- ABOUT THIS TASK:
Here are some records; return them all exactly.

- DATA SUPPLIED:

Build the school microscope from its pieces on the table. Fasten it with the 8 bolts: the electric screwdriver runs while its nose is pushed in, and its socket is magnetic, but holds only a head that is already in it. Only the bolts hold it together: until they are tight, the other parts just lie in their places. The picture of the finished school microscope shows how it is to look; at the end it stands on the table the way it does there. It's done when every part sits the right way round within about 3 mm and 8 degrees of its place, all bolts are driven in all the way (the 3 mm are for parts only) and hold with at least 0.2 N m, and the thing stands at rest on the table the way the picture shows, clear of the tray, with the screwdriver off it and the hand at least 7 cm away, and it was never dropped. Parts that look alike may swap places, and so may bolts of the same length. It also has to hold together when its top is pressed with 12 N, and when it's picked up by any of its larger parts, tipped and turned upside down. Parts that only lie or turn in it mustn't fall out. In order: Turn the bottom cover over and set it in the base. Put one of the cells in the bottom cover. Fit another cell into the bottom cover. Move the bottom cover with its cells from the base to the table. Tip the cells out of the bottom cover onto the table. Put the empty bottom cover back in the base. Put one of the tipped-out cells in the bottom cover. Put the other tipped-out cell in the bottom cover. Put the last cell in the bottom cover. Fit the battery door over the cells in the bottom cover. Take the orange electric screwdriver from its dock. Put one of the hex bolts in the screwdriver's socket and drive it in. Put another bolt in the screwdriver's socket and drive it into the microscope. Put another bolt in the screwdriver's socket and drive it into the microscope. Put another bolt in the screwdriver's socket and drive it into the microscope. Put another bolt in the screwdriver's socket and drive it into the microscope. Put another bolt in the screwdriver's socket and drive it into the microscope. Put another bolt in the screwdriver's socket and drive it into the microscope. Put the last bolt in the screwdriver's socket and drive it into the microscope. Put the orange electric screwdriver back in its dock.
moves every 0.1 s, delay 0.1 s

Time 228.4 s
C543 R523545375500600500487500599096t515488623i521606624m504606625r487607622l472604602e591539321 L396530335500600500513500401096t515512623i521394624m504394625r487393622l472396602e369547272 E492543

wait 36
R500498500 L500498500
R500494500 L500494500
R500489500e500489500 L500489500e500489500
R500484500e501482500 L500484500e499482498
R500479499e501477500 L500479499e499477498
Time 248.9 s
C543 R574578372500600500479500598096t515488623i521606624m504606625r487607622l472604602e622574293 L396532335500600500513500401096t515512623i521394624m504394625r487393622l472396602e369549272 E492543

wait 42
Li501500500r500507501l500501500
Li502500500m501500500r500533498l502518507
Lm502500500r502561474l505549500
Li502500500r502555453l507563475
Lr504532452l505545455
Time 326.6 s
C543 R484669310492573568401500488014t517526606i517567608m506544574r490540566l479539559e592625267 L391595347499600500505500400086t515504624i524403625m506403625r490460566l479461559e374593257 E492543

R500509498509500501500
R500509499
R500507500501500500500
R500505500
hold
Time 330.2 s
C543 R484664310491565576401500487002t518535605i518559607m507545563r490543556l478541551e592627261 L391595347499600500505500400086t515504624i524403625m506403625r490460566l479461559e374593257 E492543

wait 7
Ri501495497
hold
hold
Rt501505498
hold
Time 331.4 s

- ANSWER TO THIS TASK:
Build the school microscope from its pieces on the table. Fasten it with the 8 bolts: the electric screwdriver runs while its nose is pushed in, and its socket is magnetic, but holds only a head that is already in it. Only the bolts hold it together: until they are tight, the other parts just lie in their places. The picture of the finished school microscope shows how it is to look; at the end it stands on the table the way it does there. It's done when every part sits the right way round within about 3 mm and 8 degrees of its place, all bolts are driven in all the way (the 3 mm are for parts only) and hold with at least 0.2 N m, and the thing stands at rest on the table the way the picture shows, clear of the tray, with the screwdriver off it and the hand at least 7 cm away, and it was never dropped. Parts that look alike may swap places, and so may bolts of the same length. It also has to hold together when its top is pressed with 12 N, and when it's picked up by any of its larger parts, tipped and turned upside down. Parts that only lie or turn in it mustn't fall out. In order: Turn the bottom cover over and set it in the base. Put one of the cells in the bottom cover. Fit another cell into the bottom cover. Move the bottom cover with its cells from the base to the table. Tip the cells out of the bottom cover onto the table. Put the empty bottom cover back in the base. Put one of the tipped-out cells in the bottom cover. Put the other tipped-out cell in the bottom cover. Put the last cell in the bottom cover. Fit the battery door over the cells in the bottom cover. Take the orange electric screwdriver from its dock. Put one of the hex bolts in the screwdriver's socket and drive it in. Put another bolt in the screwdriver's socket and drive it into the microscope. Put another bolt in the screwdriver's socket and drive it into the microscope. Put another bolt in the screwdriver's socket and drive it into the microscope. Put another bolt in the screwdriver's socket and drive it into the microscope. Put another bolt in the screwdriver's socket and drive it into the microscope. Put another bolt in the screwdriver's socket and drive it into the microscope. Put the last bolt in the screwdriver's socket and drive it into the microscope. Put the orange electric screwdriver back in its dock.
moves every 0.1 s, delay 0.1 s

Time 228.4 s
C543 R523545375500600500487500599096t515488623i521606624m504606625r487607622l472604602e591539321 L396530335500600500513500401096t515512623i521394624m504394625r487393622l472396602e369547272 E492543

wait 36
R500498500 L500498500
R500494500 L500494500
R500489500e500489500 L500489500e500489500
R500484500e501482500 L500484500e499482498
R500479499e501477500 L500479499e499477498
Time 248.9 s
C543 R574578372500600500479500598096t515488623i521606624m504606625r487607622l472604602e622574293 L396532335500600500513500401096t515512623i521394624m504394625r487393622l472396602e369549272 E492543

wait 42
Li501500500r500507501l500501500
Li502500500m501500500r500533498l502518507
Lm502500500r502561474l505549500
Li502500500r502555453l507563475
Lr504532452l505545455
Time 326.6 s
C543 R484669310492573568401500488014t517526606i517567608m506544574r490540566l479539559e592625267 L391595347499600500505500400086t515504624i524403625m506403625r490460566l479461559e374593257 E492543

R500509498509500501500
R500509499
R500507500501500500500
R500505500
hold
Time 330.2 s
C543 R484664310491565576401500487002t518535605i518559607m507545563r490543556l478541551e592627261 L391595347499600500505500400086t515504624i524403625m506403625r490460566l479461559e374593257 E492543

wait 7
Ri501495497
hold
hold
Rt501505498
hold
Time 331.4 s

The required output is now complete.